さて、サイトの地図を使ったり、あるいは不動産屋さんに候補を送ってもらい、自分で絞り込み、ある程度物件の数を絞ったら、次に不動産屋さんに「cleanness」を調べてもらいます。権利関係の念入りなチェックで、この作業が不動産屋の腕の見せ所らしいです。

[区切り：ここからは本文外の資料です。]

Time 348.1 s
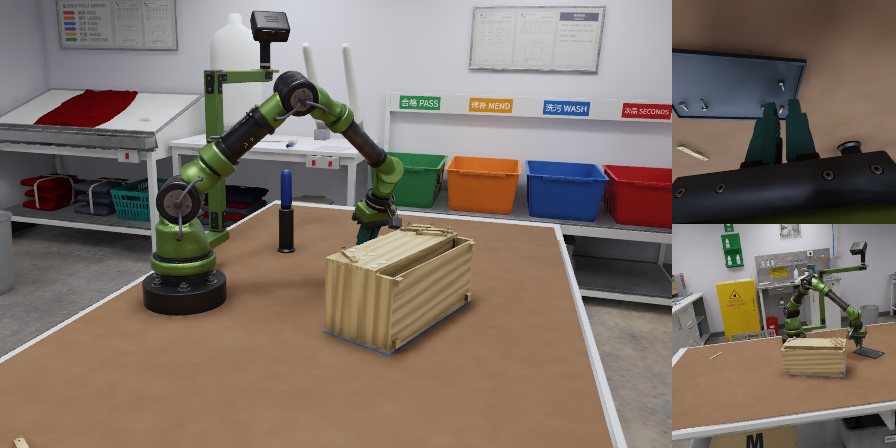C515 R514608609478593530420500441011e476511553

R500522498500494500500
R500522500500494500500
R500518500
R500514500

ソ連時代は不動産はすべて国のものだったわけですが、1991年にソ連が崩壊した後で住まいの「私有化」が行われ、基本的には住居はその時点で住んでいた人の所有物になったのだそうです。しかし「権利はいらない」と言う人もいて、でも子供が権利を取って、更にその子供は別の所に住んで…、となるとややこしい。あるいは結婚・離婚・相続等で権利関係が複雑になっていることがある。こうした事情で住居に「本当の所有者」ではない人が住んでいて、その人が売りに出していると問題が生じる、というのが Zabrodin 夫妻の話。

また、アパートを買ったある日本人の方(前に登場した数学の先輩ではない)は、「裁判で係争中の物件が売りに出されていることがあり、知らずに買うと金だけ取られて入居できない、という悲惨な事になる。私は危うくそういう物件を掴まされかけたけれど、不動産屋が見つけてくれて事なきを得た」というお話をされていました。

私の場合も、不動産屋さんが「書類を見せて」と先方に言ったら連絡が無くなった、とか、実は住んでいる人の子供がいて…、とかいう物件がいくつか(一割以下ですが)ありました。

ロシアにも「登記簿」はありますが、その情報が不完全ということなんでしょうか。この辺り、日本の制度もちゃんと分かっていないので、詳しい比較は私には出来ません。すみません。

でもまあ、大半は問題なく、では実地に見てみましょう、ということになります。長くなったのでそれは次回。